廖老仍然感觉有些难以理解,想了想索性道:“你是怎么想的,一股脑都说出来。”

乔南松咬着一根草棍,眯着眼睛嘿嘿笑道:“真就这么简单,大概的定义就这么说吧。再说内容,不管东西方,法的演进过程都逃不开民众之间最低的社会底线、民众与民众团体的约定以及一个社会时期的社会道德。这三方面组成了法,任何一方残缺,法都不会健全。人性的劣根决定两个约定,而评判硬性约定之外人的行为的道德,虽然不会以规定规范的形式表现出来,但这方面必须作为法的重要组成部分。情有可原罪无可赦和罪无可赦情有可原的变换关系,人情大于王法的社会怜悯,是补充法不能触及的社会角落的一部分。

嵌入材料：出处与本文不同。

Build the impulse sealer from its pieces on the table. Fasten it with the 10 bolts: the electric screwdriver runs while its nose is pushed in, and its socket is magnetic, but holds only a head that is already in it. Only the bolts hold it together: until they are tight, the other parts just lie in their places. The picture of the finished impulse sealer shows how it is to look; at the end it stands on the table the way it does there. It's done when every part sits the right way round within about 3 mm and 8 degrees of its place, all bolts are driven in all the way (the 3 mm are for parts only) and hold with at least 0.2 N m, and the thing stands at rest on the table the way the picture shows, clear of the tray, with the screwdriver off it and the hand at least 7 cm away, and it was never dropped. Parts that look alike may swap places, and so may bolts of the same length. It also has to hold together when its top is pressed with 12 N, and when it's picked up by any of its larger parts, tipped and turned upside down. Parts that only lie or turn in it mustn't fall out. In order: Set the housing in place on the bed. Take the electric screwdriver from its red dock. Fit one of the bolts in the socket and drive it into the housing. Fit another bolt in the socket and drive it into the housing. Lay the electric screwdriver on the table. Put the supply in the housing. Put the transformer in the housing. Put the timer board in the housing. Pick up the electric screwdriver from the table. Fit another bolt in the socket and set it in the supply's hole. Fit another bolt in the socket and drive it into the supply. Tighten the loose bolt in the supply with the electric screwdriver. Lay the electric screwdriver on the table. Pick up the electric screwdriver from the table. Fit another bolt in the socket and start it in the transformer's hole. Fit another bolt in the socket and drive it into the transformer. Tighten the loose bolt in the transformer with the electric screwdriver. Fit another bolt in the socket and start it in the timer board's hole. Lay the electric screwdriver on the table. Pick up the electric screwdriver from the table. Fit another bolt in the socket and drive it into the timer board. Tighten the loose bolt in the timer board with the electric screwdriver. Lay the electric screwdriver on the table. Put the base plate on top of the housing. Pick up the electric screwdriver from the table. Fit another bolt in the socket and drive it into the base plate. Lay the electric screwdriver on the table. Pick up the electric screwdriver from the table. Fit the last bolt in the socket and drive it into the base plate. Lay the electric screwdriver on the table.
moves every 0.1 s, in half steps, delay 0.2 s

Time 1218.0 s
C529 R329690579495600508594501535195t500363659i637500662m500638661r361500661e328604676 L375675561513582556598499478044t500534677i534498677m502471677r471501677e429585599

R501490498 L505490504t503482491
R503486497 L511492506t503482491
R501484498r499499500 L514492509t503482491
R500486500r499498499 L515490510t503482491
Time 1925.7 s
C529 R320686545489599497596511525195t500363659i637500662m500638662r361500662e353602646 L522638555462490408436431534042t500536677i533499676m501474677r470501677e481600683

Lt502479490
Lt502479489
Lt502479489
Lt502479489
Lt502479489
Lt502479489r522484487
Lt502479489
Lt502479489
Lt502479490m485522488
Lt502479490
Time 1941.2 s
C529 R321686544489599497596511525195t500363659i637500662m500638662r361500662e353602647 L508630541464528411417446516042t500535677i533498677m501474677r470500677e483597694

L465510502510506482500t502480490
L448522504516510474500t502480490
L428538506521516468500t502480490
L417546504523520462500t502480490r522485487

”

廖老大概记住了他的这番话,一时之间觉着还是很难消化,但他也明白词不达意和过犹不及的道理,如果让乔南松详细解释,这番奇怪的论反倒会失去味道,只有自己理解出来,才能和乔南松达到思想上的共鸣。

吃掉乔燕带来的早餐,乔南松揣着写了一小半的读书笔记直奔图书馆,半路上碰到政治学院的老师,就见他半路截住道:“乔南松,你又翘课?”

乔南松扬了扬手里的笔记本:“哪儿敢啊,我就是一块快乐的小海绵,正在如饥似渴地汲取着知识海洋里的每一滴水分。”

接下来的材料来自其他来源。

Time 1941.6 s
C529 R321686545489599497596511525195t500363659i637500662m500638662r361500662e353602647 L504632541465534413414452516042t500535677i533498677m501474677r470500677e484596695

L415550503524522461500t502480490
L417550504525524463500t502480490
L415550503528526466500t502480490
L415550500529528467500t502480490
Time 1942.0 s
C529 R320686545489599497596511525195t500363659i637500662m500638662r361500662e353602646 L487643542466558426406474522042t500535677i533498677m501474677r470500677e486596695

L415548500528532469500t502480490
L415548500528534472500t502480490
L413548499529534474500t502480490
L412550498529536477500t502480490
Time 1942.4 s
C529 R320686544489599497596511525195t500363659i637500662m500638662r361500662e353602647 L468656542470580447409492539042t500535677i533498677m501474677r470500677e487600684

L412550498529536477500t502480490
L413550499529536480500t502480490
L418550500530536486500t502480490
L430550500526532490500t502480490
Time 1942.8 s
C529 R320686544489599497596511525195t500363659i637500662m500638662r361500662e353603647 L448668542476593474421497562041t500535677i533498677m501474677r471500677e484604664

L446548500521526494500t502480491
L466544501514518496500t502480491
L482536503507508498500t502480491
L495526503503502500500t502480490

说完撒腿就跑,丢下那老师摇头苦笑,摊上这么一个学生,真不知道什么办法才能让他老老实实却课堂上拿到那轻松可得的百分之五的分数。

中午,屈婷婷打电话说今晚文娱中心招新工作要进行最后的部分了,筛选出来的三十多个新生,将在今晚挑选出十八个人进入文娱中心担任干事,问他是不是到时候去看一下。

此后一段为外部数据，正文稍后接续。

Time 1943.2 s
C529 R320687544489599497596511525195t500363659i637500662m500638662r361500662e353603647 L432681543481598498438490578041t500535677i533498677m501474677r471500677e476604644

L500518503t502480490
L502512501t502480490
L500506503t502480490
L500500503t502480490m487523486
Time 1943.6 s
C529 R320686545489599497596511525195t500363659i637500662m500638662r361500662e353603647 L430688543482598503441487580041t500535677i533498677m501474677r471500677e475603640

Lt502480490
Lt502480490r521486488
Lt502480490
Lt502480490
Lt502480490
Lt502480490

乔南松想了想,屈婷婷那边南小荫嚷道:“老大,这几天胡耀东和蒋正文往咱这边跑得很勤,你可别掉链子啊。我们几个如花似玉的小姑娘,宁愿落在你这张虎口,也不愿被那群色狼给吃喽。”

乔南松也觉着应该去看看的,胡耀东和蒋正文,无非就是从周老师嘴里得知自己这次会受到点打击而觉着他们以后会扬眉吐气才跑出来乱咬人的,对这种人,该让他们灰头土脸的时候就得下手。

乔南松明白一个道理,对不可能化敌为友的对手,最好的办法就是让他们至少从此没有翻身的机会。假如时机成熟,让他们的灵魂和**一起消失在这个世界上而自己不会牵连进去,这是最好的解决办法。

这个社会,找岗位的人海水一般,找盟友也到处都可以,对对手留情,就是对自己的不负责任。

更何况,蒋正文这种人暂且不说,和胡耀东之间,乔燕是他们注定不可能调和的一个矛盾点,乔南松不用去考虑跟他以后的路怎么走。

于是答应了下来,让她们申请好教室之后通知自己一声。

刚挂断电话,乔燕又打过来了,径直道:“刘文静说今晚周老师和杨副校长都会去巡查咱们的招新工作,你多做点准备。另外,在昨晚的校党委会议上,你的入党申请被杨副校长当中否决了,张副校长没有说话,你也别急,咱们的时间还多呢,不怕没有入党的时机。”

乔南松笑道:“这个我倒不担心,现在就想另外一个时机的问题呢。”

乔燕沉默了片刻,轻声道:“坏蛋,既然决定和你相爱,我就不会退缩。很多事情,我得先解决了,咱们的爱情,需要你努力经营,也需要我努力经营。你要记着,虽然路会很难走,但是,我爱你。”

乔南松一滞,正待说话的时候,乔燕道:“不要你现在说这三个字,你做的,我都懂,女人和男人不一样的。女人说爱了,那便是爱了,没有什么多余的牵绊,你却不同。我说过,我等不起,但,我在等。”

女人的爱,可以是一见钟情的那种,这叫感性,或者叫飞蛾扑火。从自私的角度看,女人拿自己的青春去赌一场爱情,这是她们自己的事情。

但男人如果一见钟情了,大部分地时候就叫轻佻,也叫不负责任。负责人的男人,不会让一个对自己飞蛾扑火的女人拿一辈子最美好的时间陪自己去疯,很可能没有结果的疯。